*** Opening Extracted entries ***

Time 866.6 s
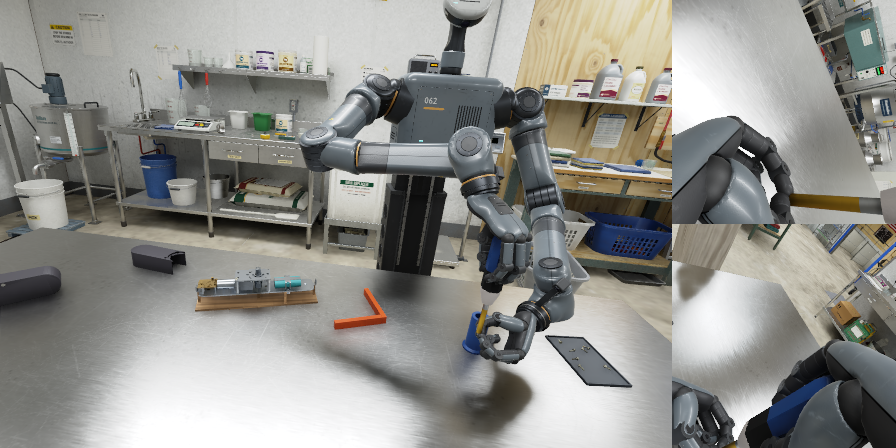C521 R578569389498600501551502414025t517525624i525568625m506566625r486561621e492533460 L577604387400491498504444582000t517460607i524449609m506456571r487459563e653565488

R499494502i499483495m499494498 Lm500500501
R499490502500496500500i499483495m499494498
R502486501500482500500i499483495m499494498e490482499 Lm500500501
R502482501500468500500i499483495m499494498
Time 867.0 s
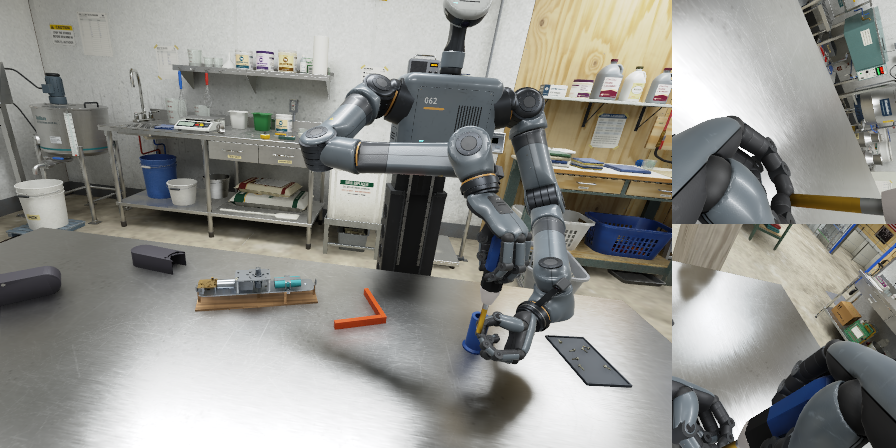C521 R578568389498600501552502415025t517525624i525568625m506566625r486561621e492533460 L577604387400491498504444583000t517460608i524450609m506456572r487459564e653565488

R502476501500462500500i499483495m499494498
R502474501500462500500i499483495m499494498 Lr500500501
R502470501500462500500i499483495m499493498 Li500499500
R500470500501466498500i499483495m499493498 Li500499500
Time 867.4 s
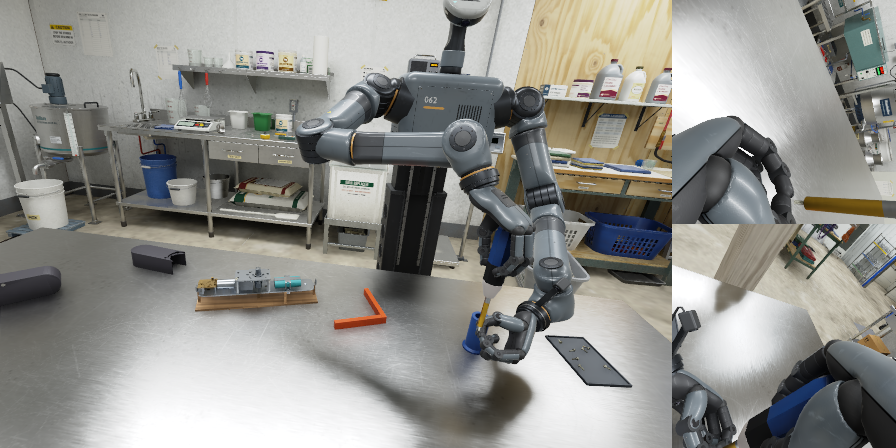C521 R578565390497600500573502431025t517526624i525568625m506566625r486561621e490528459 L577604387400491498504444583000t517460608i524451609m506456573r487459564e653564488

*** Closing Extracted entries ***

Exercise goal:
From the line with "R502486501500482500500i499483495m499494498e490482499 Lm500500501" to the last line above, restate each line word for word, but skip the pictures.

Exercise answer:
R502486501500482500500i499483495m499494498e490482499 Lm500500501
R502482501500468500500i499483495m499494498
Time 867.0 s
C521 R578568389498600501552502415025t517525624i525568625m506566625r486561621e492533460 L577604387400491498504444583000t517460608i524450609m506456572r487459564e653565488

R502476501500462500500i499483495m499494498
R502474501500462500500i499483495m499494498 Lr500500501
R502470501500462500500i499483495m499493498 Li500499500
R500470500501466498500i499483495m499493498 Li500499500
Time 867.4 s
C521 R578565390497600500573502431025t517526624i525568625m506566625r486561621e490528459 L577604387400491498504444583000t517460608i524451609m506456573r487459564e653564488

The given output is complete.